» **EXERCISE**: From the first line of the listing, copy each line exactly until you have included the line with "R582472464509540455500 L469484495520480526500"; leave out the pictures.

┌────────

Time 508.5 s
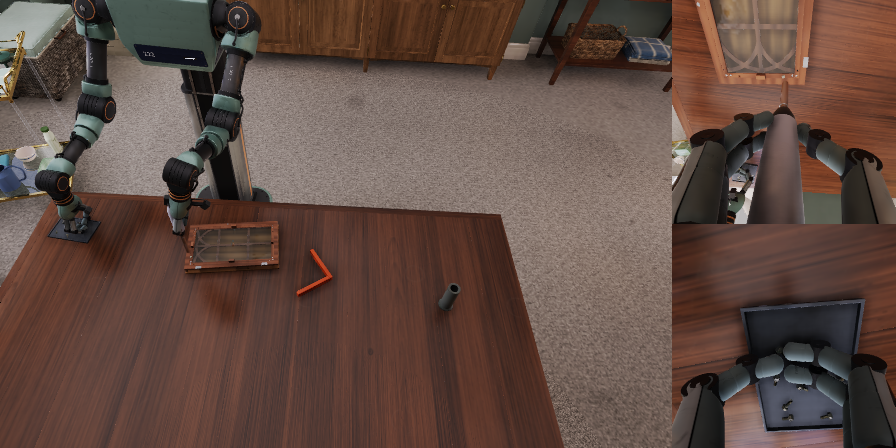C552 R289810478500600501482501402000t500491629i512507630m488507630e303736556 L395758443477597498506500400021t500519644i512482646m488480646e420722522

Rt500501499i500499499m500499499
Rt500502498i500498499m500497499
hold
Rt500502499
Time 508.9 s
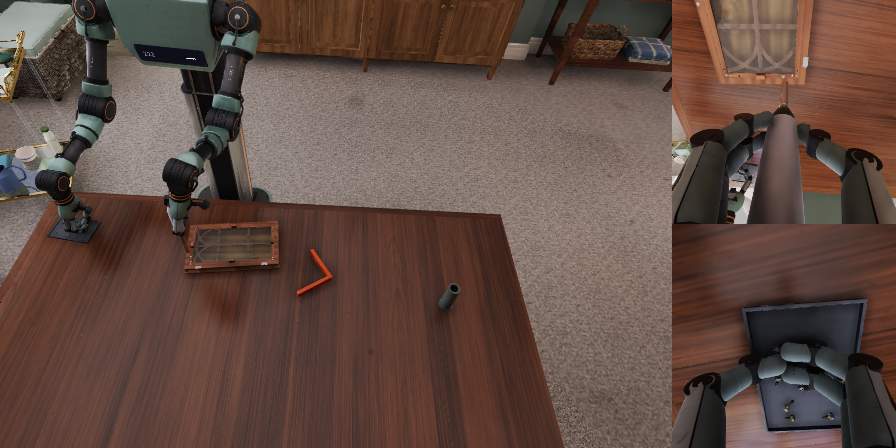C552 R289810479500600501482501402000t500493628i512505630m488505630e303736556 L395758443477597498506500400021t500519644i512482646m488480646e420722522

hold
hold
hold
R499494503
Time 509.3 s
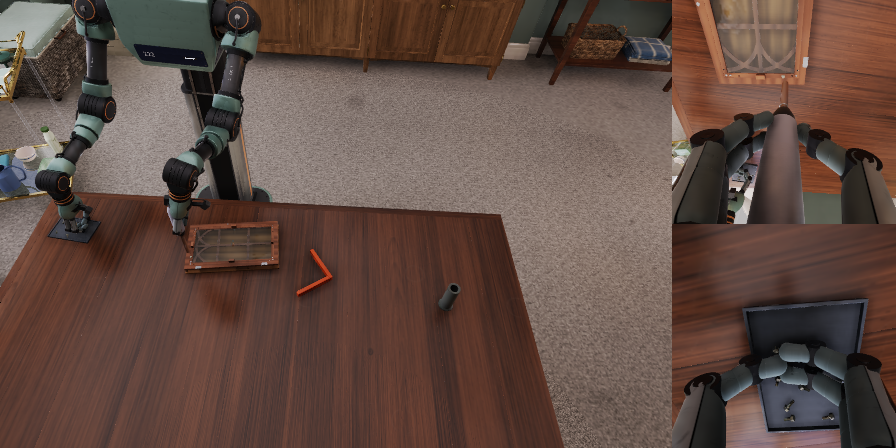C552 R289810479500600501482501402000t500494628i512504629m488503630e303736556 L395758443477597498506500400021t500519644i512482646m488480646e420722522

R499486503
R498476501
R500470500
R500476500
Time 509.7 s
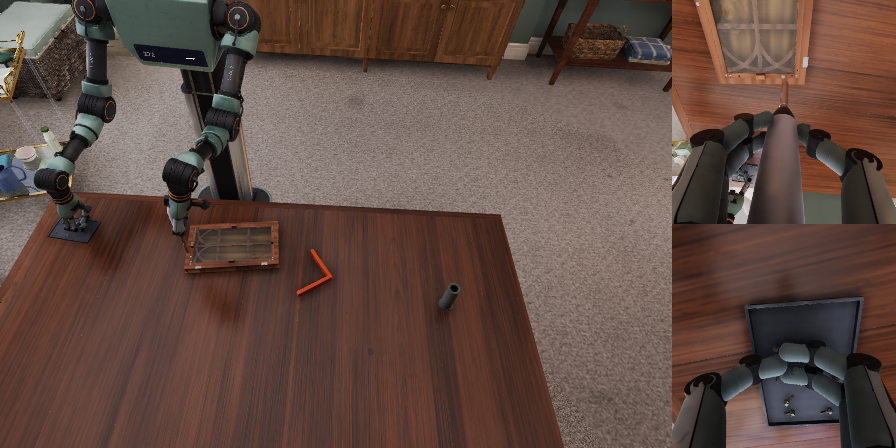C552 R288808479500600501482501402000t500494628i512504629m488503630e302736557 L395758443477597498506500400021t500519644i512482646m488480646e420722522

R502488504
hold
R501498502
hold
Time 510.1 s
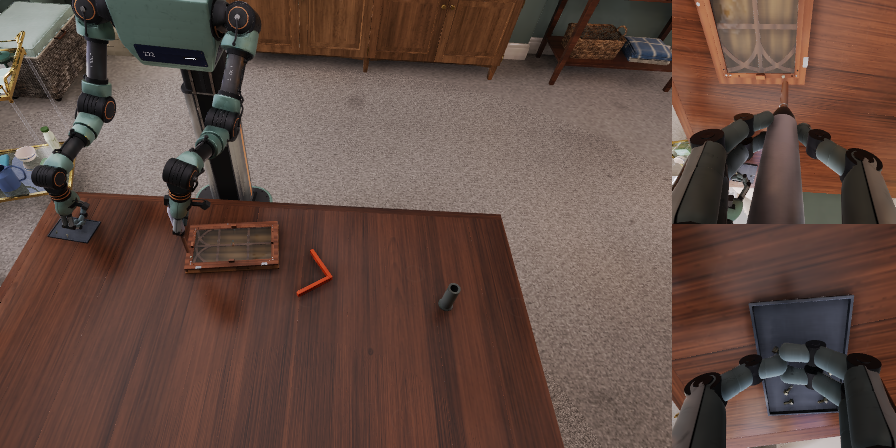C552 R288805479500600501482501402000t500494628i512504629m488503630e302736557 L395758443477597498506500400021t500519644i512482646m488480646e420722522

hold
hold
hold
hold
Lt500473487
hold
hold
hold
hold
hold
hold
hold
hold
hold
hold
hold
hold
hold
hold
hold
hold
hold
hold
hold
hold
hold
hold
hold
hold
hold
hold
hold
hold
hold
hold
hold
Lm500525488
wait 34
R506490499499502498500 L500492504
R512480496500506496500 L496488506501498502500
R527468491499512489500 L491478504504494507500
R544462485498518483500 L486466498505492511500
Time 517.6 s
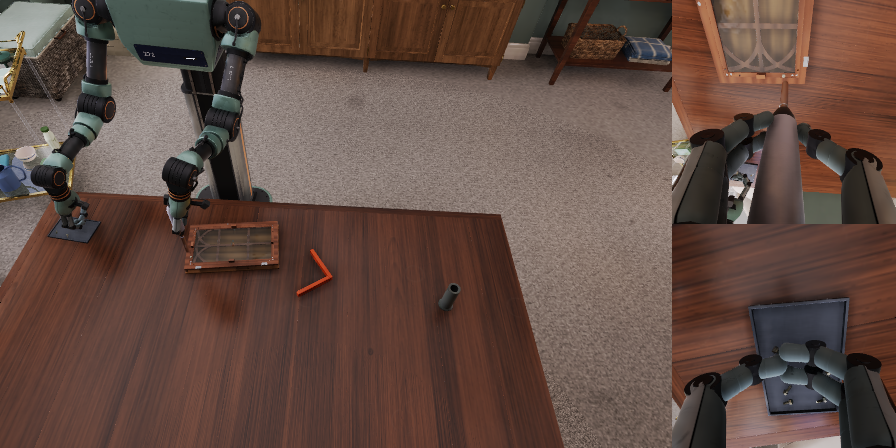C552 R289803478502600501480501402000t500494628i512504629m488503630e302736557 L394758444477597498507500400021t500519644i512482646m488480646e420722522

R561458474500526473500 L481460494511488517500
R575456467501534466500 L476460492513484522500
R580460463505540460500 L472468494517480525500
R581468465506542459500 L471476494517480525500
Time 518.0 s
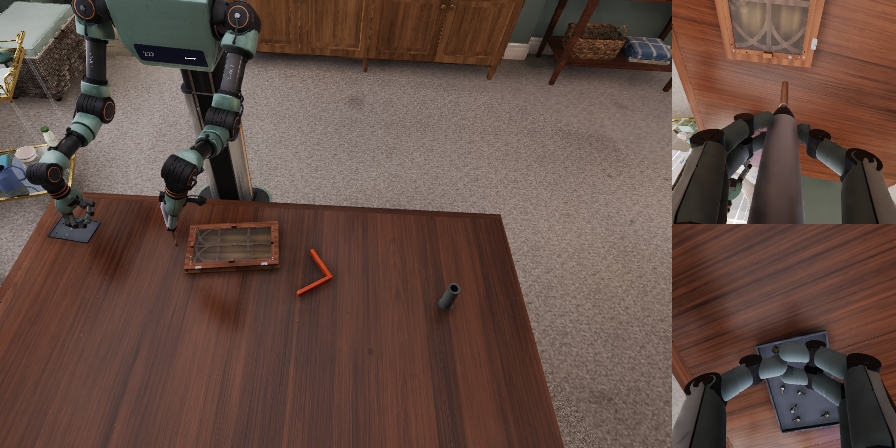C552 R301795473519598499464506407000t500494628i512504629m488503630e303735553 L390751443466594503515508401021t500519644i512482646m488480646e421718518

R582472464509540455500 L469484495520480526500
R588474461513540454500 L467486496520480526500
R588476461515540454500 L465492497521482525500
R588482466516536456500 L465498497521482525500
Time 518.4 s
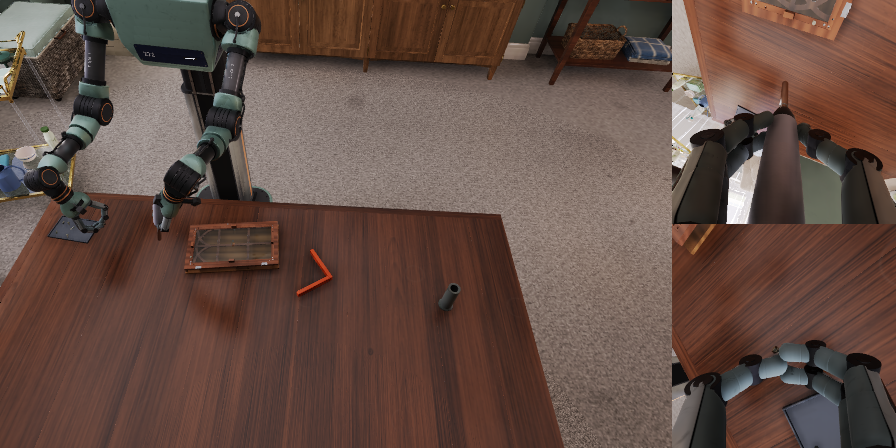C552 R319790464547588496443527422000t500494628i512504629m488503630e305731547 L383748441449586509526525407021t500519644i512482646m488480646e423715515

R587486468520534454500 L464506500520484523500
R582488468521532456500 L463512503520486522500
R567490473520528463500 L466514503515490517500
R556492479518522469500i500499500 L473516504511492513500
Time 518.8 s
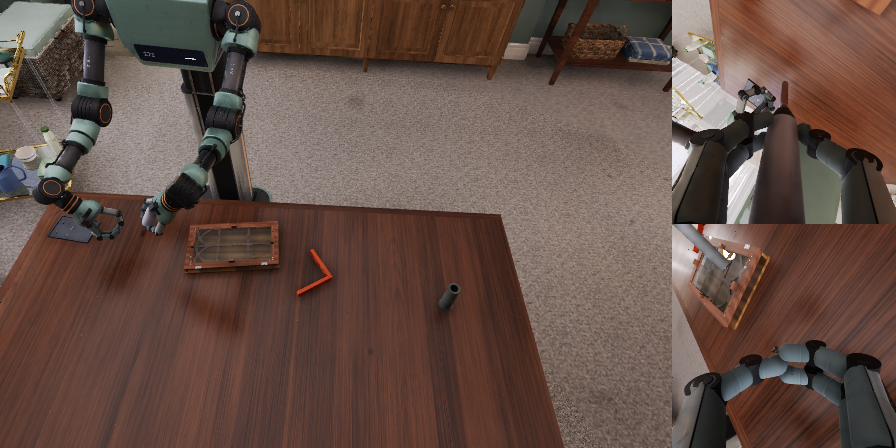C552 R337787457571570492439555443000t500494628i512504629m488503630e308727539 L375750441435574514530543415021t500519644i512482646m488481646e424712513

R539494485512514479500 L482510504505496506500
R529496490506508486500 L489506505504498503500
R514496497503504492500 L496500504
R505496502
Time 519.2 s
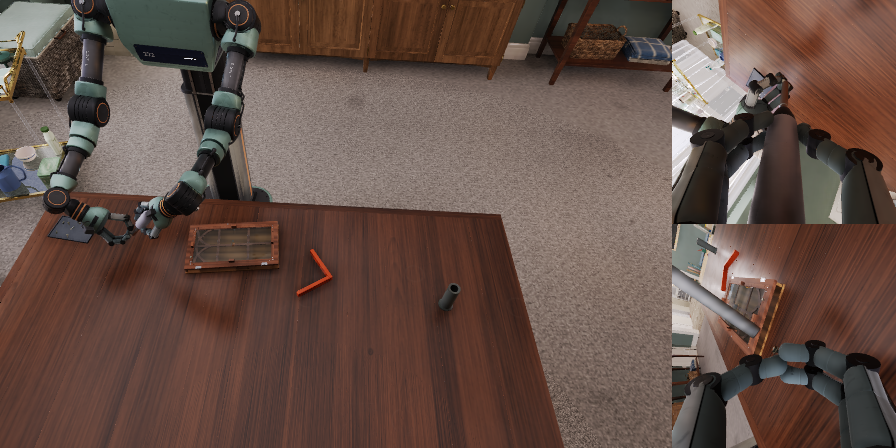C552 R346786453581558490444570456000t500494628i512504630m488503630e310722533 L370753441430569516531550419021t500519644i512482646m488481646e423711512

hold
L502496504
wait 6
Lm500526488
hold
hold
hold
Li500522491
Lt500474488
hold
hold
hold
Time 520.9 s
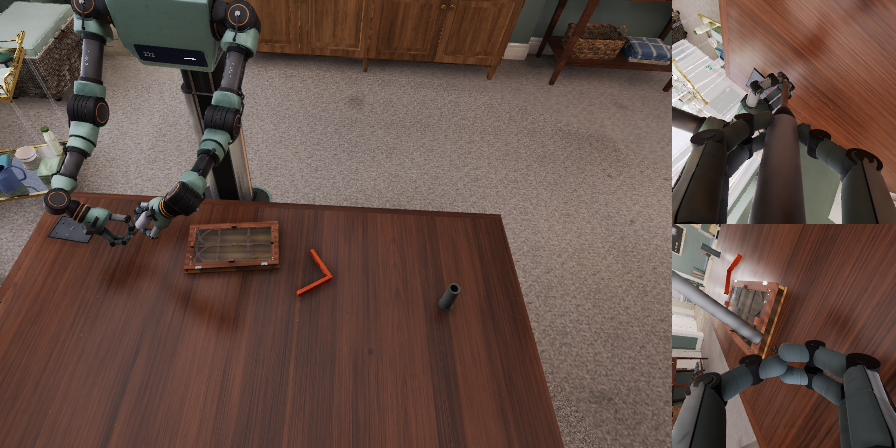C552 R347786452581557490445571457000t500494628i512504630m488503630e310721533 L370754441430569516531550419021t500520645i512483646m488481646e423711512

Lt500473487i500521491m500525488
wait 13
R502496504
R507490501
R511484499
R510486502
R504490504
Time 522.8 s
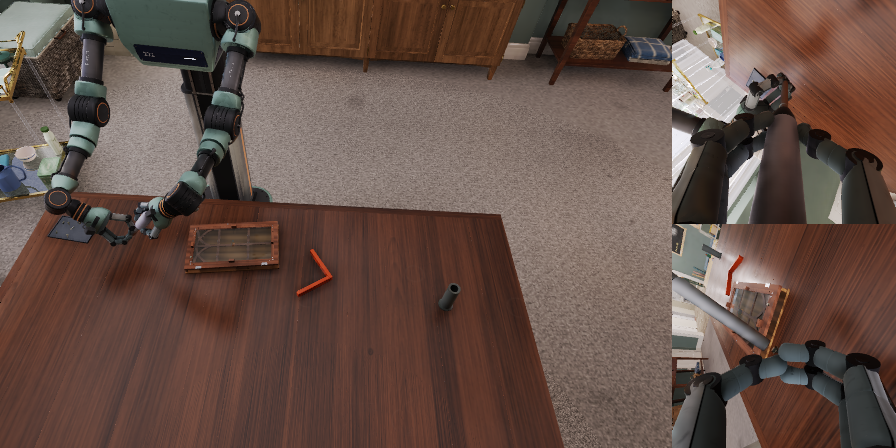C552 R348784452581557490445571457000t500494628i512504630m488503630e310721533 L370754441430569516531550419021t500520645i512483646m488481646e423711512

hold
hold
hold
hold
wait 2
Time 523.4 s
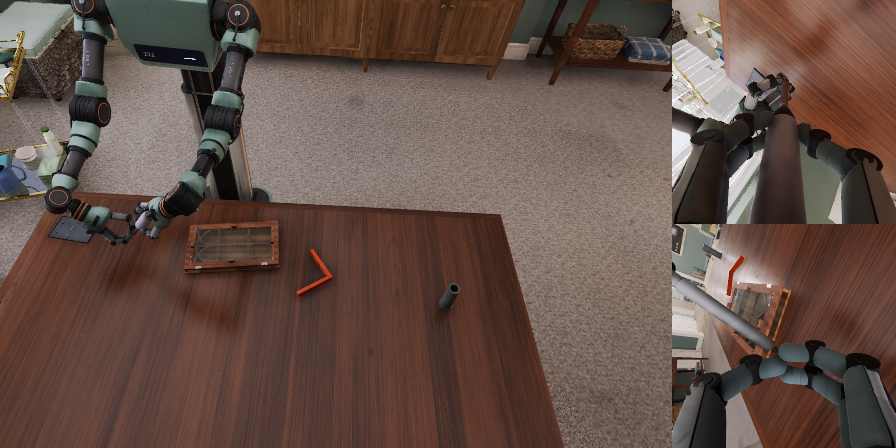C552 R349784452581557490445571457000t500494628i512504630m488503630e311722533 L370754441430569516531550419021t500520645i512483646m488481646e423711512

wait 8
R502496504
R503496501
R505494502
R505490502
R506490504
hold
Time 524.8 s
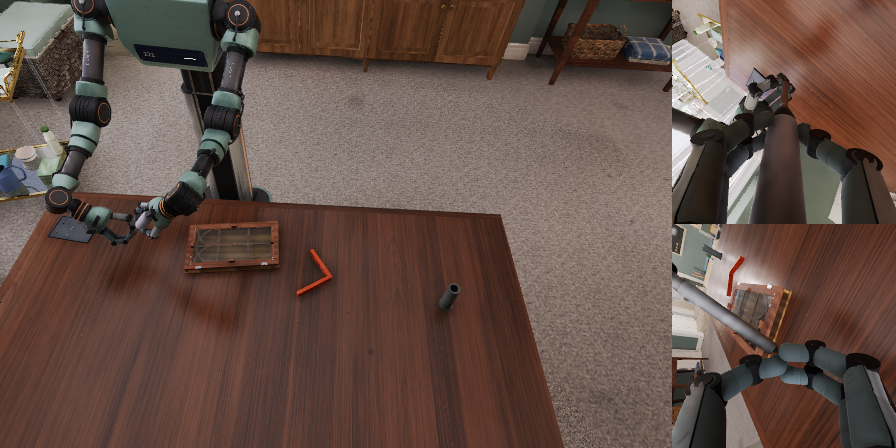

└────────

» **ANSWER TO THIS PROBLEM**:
Time 508.5 s
C552 R289810478500600501482501402000t500491629i512507630m488507630e303736556 L395758443477597498506500400021t500519644i512482646m488480646e420722522

Rt500501499i500499499m500499499
Rt500502498i500498499m500497499
hold
Rt500502499
Time 508.9 s
C552 R289810479500600501482501402000t500493628i512505630m488505630e303736556 L395758443477597498506500400021t500519644i512482646m488480646e420722522

hold
hold
hold
R499494503
Time 509.3 s
C552 R289810479500600501482501402000t500494628i512504629m488503630e303736556 L395758443477597498506500400021t500519644i512482646m488480646e420722522

R499486503
R498476501
R500470500
R500476500
Time 509.7 s
C552 R288808479500600501482501402000t500494628i512504629m488503630e302736557 L395758443477597498506500400021t500519644i512482646m488480646e420722522

R502488504
hold
R501498502
hold
Time 510.1 s
C552 R288805479500600501482501402000t500494628i512504629m488503630e302736557 L395758443477597498506500400021t500519644i512482646m488480646e420722522

hold
hold
hold
hold
Lt500473487
hold
hold
hold
hold
hold
hold
hold
hold
hold
hold
hold
hold
hold
hold
hold
hold
hold
hold
hold
hold
hold
hold
hold
hold
hold
hold
hold
hold
hold
hold
hold
Lm500525488
wait 34
R506490499499502498500 L500492504
R512480496500506496500 L496488506501498502500
R527468491499512489500 L491478504504494507500
R544462485498518483500 L486466498505492511500
Time 517.6 s
C552 R289803478502600501480501402000t500494628i512504629m488503630e302736557 L394758444477597498507500400021t500519644i512482646m488480646e420722522

R561458474500526473500 L481460494511488517500
R575456467501534466500 L476460492513484522500
R580460463505540460500 L472468494517480525500
R581468465506542459500 L471476494517480525500
Time 518.0 s
C552 R301795473519598499464506407000t500494628i512504629m488503630e303735553 L390751443466594503515508401021t500519644i512482646m488480646e421718518

R582472464509540455500 L469484495520480526500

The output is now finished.